Il finale è un po’ diverso da quello del film, che è la definizone di epico, con John Wayne che esce di scena per entrare nella leggenda, ma è coerente con la storia e ben scritto. E’ un buon libro, che è stato soppresso dalla bellezza del film che ha generato: è comunque diverso, più triste, incentrato su un mondo lontano, con meno protagonismo, meno Hollywood, meno technicolor, solo terra arida, praterie, infiniti cieli e il ricordo di una bambina, e di una famiglia che non c’è più.

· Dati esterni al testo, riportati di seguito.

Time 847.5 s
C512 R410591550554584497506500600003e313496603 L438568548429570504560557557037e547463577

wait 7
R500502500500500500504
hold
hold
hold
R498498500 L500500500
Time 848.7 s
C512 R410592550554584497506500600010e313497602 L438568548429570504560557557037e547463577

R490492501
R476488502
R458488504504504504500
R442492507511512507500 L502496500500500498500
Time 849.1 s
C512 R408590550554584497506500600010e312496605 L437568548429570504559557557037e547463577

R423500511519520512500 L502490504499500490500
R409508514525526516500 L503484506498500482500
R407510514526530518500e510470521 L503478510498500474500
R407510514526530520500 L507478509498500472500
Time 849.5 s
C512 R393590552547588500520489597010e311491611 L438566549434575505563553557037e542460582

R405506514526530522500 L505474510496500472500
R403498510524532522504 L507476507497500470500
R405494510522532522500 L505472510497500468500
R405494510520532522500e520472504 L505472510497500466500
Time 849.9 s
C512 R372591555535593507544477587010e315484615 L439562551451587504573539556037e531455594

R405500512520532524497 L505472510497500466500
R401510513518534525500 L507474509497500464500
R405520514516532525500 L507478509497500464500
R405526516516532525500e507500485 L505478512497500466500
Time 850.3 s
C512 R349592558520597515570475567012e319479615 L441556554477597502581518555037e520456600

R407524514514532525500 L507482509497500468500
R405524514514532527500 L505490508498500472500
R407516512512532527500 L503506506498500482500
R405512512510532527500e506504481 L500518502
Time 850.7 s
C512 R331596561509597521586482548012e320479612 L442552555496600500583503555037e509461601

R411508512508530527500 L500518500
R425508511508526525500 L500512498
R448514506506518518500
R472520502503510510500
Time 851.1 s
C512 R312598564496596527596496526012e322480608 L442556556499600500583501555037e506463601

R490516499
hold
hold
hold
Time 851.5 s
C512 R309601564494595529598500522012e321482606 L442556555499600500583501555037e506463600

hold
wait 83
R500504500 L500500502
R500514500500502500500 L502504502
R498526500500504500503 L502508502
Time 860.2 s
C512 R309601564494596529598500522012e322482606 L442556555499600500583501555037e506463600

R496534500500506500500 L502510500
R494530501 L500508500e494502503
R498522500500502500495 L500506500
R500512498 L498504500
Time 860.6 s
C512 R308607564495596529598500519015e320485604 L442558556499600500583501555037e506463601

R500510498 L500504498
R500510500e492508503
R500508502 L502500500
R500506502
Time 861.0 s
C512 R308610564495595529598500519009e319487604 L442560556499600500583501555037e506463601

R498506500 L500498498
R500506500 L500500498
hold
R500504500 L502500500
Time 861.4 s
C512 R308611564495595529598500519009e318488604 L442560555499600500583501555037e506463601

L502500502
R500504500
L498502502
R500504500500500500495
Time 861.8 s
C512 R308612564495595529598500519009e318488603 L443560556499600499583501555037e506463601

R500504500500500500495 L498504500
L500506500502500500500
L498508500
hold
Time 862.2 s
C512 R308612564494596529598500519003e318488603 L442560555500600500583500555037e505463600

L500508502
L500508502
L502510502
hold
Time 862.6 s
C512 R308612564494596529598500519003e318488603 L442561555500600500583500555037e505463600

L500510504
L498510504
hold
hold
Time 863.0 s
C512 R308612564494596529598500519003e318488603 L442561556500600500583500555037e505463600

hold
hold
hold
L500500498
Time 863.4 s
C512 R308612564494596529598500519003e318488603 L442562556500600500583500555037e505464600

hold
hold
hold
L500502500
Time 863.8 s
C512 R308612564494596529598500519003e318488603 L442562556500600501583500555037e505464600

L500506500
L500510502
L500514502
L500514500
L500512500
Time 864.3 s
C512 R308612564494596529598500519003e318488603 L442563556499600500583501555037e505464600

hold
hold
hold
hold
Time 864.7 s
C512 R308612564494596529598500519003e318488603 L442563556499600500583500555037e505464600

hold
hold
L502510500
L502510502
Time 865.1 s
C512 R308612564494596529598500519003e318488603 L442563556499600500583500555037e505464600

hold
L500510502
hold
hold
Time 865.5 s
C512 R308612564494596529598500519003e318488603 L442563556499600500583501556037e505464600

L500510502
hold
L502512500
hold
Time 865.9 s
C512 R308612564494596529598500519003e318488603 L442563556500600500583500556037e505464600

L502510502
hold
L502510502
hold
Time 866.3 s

Se vi piacciono i western classici (sia film che libri), dategli una lettura, perchè è da qui che è nato tutto.

Lorenza Inquisition

Ma che ve lo dico a fare!!!




Il sorriso di Jackrabbit – Joe Lansdale #Hap&Leo #JoeLansdale

Traduttore: L. Briasco
Editore: Einaudi Collana: Stile libero big

So che di recente altri hanno qui recensito l’ennesimo romanzo di Lansdale, io l’ho appena terminato e, senza farla lunga, vorrei dire la mia, da fan della primissima ora.
La trama non conta, tanto Lansdale in questa saga racconta la stessa storia da decenni, volume dopo volume dopo volume: libri veloci, divertenti, pieni di metafore roboanti, personaggi pazzeschi e dialoghi eccezionali.
Quello che conta è che ho iniziato questo romanzo con la convinzione che mi avrebbe annoiato. Altri ci sono riusciti, di recente, autori che seguo da sempre e che mi hanno stufato. Credevo fosse colpa mia, pensavo fosse una mia saturazione, un non aver più testa e voglia per dinamiche letterarie trite, ripetitive, prevedibili e perciò scontate.
E invece no. Evidentemente la colpa è loro, perché stavolta è andata altrimenti.
Mi sono accorto di averla letta con piacere, questa nuova avventura di Hap e Leonard che poi così nuova non è. Avevamo lasciato i nostri amici circa nove mesi fa con Bastardi in salsa rossa, il decimo capitolo delle loro indagini, anche se in mezzo alle loro avventure più importanti ci sono tanti racconti che li hanno come protagonisti, racconti che, a dar retta alloro creatore, sono fra le cose migliori del duoNon siamo ai picchi di Lansdale, questo è sicuro. C’è più mestiere che fantasia, questo è altrettanto sicuro. Le storie sono sempre più sarcastiche e meno ironiche, questo lo penso, più ciniche e meno fantasiose, sì sì. Ma va bene così. Chiedere originalità e sorprese a un amico che viene a trovarti un paio di volte l’anno da venti forse trent’anni è una gran pretesa. È già bello che, dopo tutto questo tempo, torni ancora a trovarti e, alla fine, non ti lasci la sensazione di averti fatto perdere un’occasione.

Iuri Toffanin

Joe Lansdale Ciclo di Hap & Leo:

Una stagione selvaggia (Savage Season, 1990 – Einaudi, 2006); Mucho Mojo (Mucho Mojo, 1994 – Bompiani); Il mambo degli orsi (Two-Bear Mambo, 1995 – Einaudi, 2001); Bad Chili (Bad Chili, 1997 – Einaudi, 2003); Rumble Tumble (Rumble Tumble, 1998 – Einaudi, 2004); Capitani oltraggiosi (Captains Outrageous, 2001 – Einaudi, 2005); Sotto un cielo cremisi (Vanilla Ride, 2009 – Fanucci, 2009); Devil Red (Devil Red, 2011 – Fanucci, 2010); Honky Tonk Samurai (Honky Tonk Samurai, 2015 – Einaudi, 2015); Bastardi in salsa rossa (Rusty Puppy, 2017 – Einaudi, 2017) e infine Il sorriso di Jackrabbit (Jackrabbit Smile, 2018 – Einaudi, 2018).